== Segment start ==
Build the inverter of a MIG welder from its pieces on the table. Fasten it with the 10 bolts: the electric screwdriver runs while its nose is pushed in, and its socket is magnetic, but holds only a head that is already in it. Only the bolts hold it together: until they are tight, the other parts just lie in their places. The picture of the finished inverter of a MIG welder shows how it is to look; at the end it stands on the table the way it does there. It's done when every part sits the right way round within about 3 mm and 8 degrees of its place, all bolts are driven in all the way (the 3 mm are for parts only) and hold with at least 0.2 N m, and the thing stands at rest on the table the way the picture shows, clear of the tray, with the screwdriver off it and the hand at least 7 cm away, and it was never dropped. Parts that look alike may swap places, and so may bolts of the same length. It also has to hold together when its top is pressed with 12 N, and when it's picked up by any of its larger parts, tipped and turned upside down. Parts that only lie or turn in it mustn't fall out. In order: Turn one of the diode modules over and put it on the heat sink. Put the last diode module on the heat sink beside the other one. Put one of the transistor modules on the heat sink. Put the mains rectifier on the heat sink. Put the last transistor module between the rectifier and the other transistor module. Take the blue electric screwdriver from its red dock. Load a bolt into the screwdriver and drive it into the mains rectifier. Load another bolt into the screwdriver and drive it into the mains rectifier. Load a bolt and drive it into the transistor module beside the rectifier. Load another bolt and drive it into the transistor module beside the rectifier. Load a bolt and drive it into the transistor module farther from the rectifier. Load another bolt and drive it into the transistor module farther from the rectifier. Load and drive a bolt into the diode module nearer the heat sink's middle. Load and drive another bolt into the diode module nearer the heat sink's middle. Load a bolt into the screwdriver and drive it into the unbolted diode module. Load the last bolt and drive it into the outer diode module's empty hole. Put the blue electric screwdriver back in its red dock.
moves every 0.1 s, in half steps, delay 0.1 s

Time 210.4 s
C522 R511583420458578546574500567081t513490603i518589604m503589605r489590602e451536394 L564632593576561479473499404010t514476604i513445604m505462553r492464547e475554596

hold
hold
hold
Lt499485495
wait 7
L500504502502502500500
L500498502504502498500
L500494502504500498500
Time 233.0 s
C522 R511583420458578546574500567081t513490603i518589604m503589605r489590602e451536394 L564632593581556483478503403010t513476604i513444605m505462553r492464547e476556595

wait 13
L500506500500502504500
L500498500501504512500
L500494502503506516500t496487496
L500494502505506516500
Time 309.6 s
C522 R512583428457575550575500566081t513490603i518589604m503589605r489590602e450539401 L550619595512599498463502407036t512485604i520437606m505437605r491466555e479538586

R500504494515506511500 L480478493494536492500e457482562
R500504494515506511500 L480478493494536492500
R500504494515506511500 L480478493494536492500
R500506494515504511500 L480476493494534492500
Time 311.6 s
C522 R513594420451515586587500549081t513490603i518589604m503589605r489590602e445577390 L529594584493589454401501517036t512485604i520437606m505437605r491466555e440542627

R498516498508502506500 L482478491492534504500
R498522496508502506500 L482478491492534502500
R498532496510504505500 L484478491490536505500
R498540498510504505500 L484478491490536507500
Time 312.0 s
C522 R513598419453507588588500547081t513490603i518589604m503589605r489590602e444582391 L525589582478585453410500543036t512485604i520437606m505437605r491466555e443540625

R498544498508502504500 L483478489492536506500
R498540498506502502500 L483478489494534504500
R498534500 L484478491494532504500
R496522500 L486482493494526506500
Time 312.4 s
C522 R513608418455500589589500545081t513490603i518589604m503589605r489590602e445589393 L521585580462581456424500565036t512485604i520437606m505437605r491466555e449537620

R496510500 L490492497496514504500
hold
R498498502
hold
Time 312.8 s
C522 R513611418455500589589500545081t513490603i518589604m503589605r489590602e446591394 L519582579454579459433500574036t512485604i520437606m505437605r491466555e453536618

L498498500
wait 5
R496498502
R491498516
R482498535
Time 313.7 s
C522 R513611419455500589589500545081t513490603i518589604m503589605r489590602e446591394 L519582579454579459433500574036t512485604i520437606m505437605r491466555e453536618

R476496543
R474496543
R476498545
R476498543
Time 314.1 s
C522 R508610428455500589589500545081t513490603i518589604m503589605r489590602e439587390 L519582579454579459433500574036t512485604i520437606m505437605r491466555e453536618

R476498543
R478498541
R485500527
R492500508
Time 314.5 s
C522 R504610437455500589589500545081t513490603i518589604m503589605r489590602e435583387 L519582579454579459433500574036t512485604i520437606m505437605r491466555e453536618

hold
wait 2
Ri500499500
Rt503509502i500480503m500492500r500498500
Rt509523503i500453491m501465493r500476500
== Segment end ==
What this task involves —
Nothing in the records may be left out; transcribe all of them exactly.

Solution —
Build the inverter of a MIG welder from its pieces on the table. Fasten it with the 10 bolts: the electric screwdriver runs while its nose is pushed in, and its socket is magnetic, but holds only a head that is already in it. Only the bolts hold it together: until they are tight, the other parts just lie in their places. The picture of the finished inverter of a MIG welder shows how it is to look; at the end it stands on the table the way it does there. It's done when every part sits the right way round within about 3 mm and 8 degrees of its place, all bolts are driven in all the way (the 3 mm are for parts only) and hold with at least 0.2 N m, and the thing stands at rest on the table the way the picture shows, clear of the tray, with the screwdriver off it and the hand at least 7 cm away, and it was never dropped. Parts that look alike may swap places, and so may bolts of the same length. It also has to hold together when its top is pressed with 12 N, and when it's picked up by any of its larger parts, tipped and turned upside down. Parts that only lie or turn in it mustn't fall out. In order: Turn one of the diode modules over and put it on the heat sink. Put the last diode module on the heat sink beside the other one. Put one of the transistor modules on the heat sink. Put the mains rectifier on the heat sink. Put the last transistor module between the rectifier and the other transistor module. Take the blue electric screwdriver from its red dock. Load a bolt into the screwdriver and drive it into the mains rectifier. Load another bolt into the screwdriver and drive it into the mains rectifier. Load a bolt and drive it into the transistor module beside the rectifier. Load another bolt and drive it into the transistor module beside the rectifier. Load a bolt and drive it into the transistor module farther from the rectifier. Load another bolt and drive it into the transistor module farther from the rectifier. Load and drive a bolt into the diode module nearer the heat sink's middle. Load and drive another bolt into the diode module nearer the heat sink's middle. Load a bolt into the screwdriver and drive it into the unbolted diode module. Load the last bolt and drive it into the outer diode module's empty hole. Put the blue electric screwdriver back in its red dock.
moves every 0.1 s, in half steps, delay 0.1 s

Time 210.4 s
C522 R511583420458578546574500567081t513490603i518589604m503589605r489590602e451536394 L564632593576561479473499404010t514476604i513445604m505462553r492464547e475554596

hold
hold
hold
Lt499485495
wait 7
L500504502502502500500
L500498502504502498500
L500494502504500498500
Time 233.0 s
C522 R511583420458578546574500567081t513490603i518589604m503589605r489590602e451536394 L564632593581556483478503403010t513476604i513444605m505462553r492464547e476556595

wait 13
L500506500500502504500
L500498500501504512500
L500494502503506516500t496487496
L500494502505506516500
Time 309.6 s
C522 R512583428457575550575500566081t513490603i518589604m503589605r489590602e450539401 L550619595512599498463502407036t512485604i520437606m505437605r491466555e479538586

R500504494515506511500 L480478493494536492500e457482562
R500504494515506511500 L480478493494536492500
R500504494515506511500 L480478493494536492500
R500506494515504511500 L480476493494534492500
Time 311.6 s
C522 R513594420451515586587500549081t513490603i518589604m503589605r489590602e445577390 L529594584493589454401501517036t512485604i520437606m505437605r491466555e440542627

R498516498508502506500 L482478491492534504500
R498522496508502506500 L482478491492534502500
R498532496510504505500 L484478491490536505500
R498540498510504505500 L484478491490536507500
Time 312.0 s
C522 R513598419453507588588500547081t513490603i518589604m503589605r489590602e444582391 L525589582478585453410500543036t512485604i520437606m505437605r491466555e443540625

R498544498508502504500 L483478489492536506500
R498540498506502502500 L483478489494534504500
R498534500 L484478491494532504500
R496522500 L486482493494526506500
Time 312.4 s
C522 R513608418455500589589500545081t513490603i518589604m503589605r489590602e445589393 L521585580462581456424500565036t512485604i520437606m505437605r491466555e449537620

R496510500 L490492497496514504500
hold
R498498502
hold
Time 312.8 s
C522 R513611418455500589589500545081t513490603i518589604m503589605r489590602e446591394 L519582579454579459433500574036t512485604i520437606m505437605r491466555e453536618

L498498500
wait 5
R496498502
R491498516
R482498535
Time 313.7 s
C522 R513611419455500589589500545081t513490603i518589604m503589605r489590602e446591394 L519582579454579459433500574036t512485604i520437606m505437605r491466555e453536618

R476496543
R474496543
R476498545
R476498543
Time 314.1 s
C522 R508610428455500589589500545081t513490603i518589604m503589605r489590602e439587390 L519582579454579459433500574036t512485604i520437606m505437605r491466555e453536618

R476498543
R478498541
R485500527
R492500508
Time 314.5 s
C522 R504610437455500589589500545081t513490603i518589604m503589605r489590602e435583387 L519582579454579459433500574036t512485604i520437606m505437605r491466555e453536618

hold
wait 2
Ri500499500
Rt503509502i500480503m500492500r500498500
Rt509523503i500453491m501465493r500476500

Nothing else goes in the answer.